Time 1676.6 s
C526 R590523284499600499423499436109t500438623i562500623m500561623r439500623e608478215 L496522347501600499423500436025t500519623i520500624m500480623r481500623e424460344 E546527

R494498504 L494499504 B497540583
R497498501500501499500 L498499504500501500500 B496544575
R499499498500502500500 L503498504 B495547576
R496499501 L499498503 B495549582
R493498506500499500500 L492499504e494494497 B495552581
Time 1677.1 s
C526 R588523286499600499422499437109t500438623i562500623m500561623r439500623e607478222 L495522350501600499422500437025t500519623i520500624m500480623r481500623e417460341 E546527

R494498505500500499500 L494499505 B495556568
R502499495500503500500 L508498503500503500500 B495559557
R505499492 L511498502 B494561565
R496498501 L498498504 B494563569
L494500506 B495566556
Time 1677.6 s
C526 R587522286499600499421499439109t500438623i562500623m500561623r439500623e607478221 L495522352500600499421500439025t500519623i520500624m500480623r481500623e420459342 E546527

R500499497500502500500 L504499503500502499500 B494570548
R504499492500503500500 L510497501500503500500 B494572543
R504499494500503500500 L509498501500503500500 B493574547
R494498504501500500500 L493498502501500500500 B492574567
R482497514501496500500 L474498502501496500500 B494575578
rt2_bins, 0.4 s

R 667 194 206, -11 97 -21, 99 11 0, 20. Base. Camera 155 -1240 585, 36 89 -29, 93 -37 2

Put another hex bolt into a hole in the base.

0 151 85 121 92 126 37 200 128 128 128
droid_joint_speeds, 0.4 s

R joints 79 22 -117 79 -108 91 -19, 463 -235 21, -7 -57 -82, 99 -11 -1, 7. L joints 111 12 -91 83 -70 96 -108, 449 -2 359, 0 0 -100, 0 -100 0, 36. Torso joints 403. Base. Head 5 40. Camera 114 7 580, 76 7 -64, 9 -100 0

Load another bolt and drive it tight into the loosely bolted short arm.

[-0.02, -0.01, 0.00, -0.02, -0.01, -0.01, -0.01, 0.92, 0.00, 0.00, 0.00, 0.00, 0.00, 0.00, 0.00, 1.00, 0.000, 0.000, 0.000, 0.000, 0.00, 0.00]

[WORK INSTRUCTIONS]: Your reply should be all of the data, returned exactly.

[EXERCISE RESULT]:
Time 1676.6 s
C526 R590523284499600499423499436109t500438623i562500623m500561623r439500623e608478215 L496522347501600499423500436025t500519623i520500624m500480623r481500623e424460344 E546527

R494498504 L494499504 B497540583
R497498501500501499500 L498499504500501500500 B496544575
R499499498500502500500 L503498504 B495547576
R496499501 L499498503 B495549582
R493498506500499500500 L492499504e494494497 B495552581
Time 1677.1 s
C526 R588523286499600499422499437109t500438623i562500623m500561623r439500623e607478222 L495522350501600499422500437025t500519623i520500624m500480623r481500623e417460341 E546527

R494498505500500499500 L494499505 B495556568
R502499495500503500500 L508498503500503500500 B495559557
R505499492 L511498502 B494561565
R496498501 L498498504 B494563569
L494500506 B495566556
Time 1677.6 s
C526 R587522286499600499421499439109t500438623i562500623m500561623r439500623e607478221 L495522352500600499421500439025t500519623i520500624m500480623r481500623e420459342 E546527

R500499497500502500500 L504499503500502499500 B494570548
R504499492500503500500 L510497501500503500500 B494572543
R504499494500503500500 L509498501500503500500 B493574547
R494498504501500500500 L493498502501500500500 B492574567
R482497514501496500500 L474498502501496500500 B494575578
rt2_bins, 0.4 s

R 667 194 206, -11 97 -21, 99 11 0, 20. Base. Camera 155 -1240 585, 36 89 -29, 93 -37 2

Put another hex bolt into a hole in the base.

0 151 85 121 92 126 37 200 128 128 128
droid_joint_speeds, 0.4 s

R joints 79 22 -117 79 -108 91 -19, 463 -235 21, -7 -57 -82, 99 -11 -1, 7. L joints 111 12 -91 83 -70 96 -108, 449 -2 359, 0 0 -100, 0 -100 0, 36. Torso joints 403. Base. Head 5 40. Camera 114 7 580, 76 7 -64, 9 -100 0

Load another bolt and drive it tight into the loosely bolted short arm.

[-0.02, -0.01, 0.00, -0.02, -0.01, -0.01, -0.01, 0.92, 0.00, 0.00, 0.00, 0.00, 0.00, 0.00, 0.00, 1.00, 0.000, 0.000, 0.000, 0.000, 0.00, 0.00]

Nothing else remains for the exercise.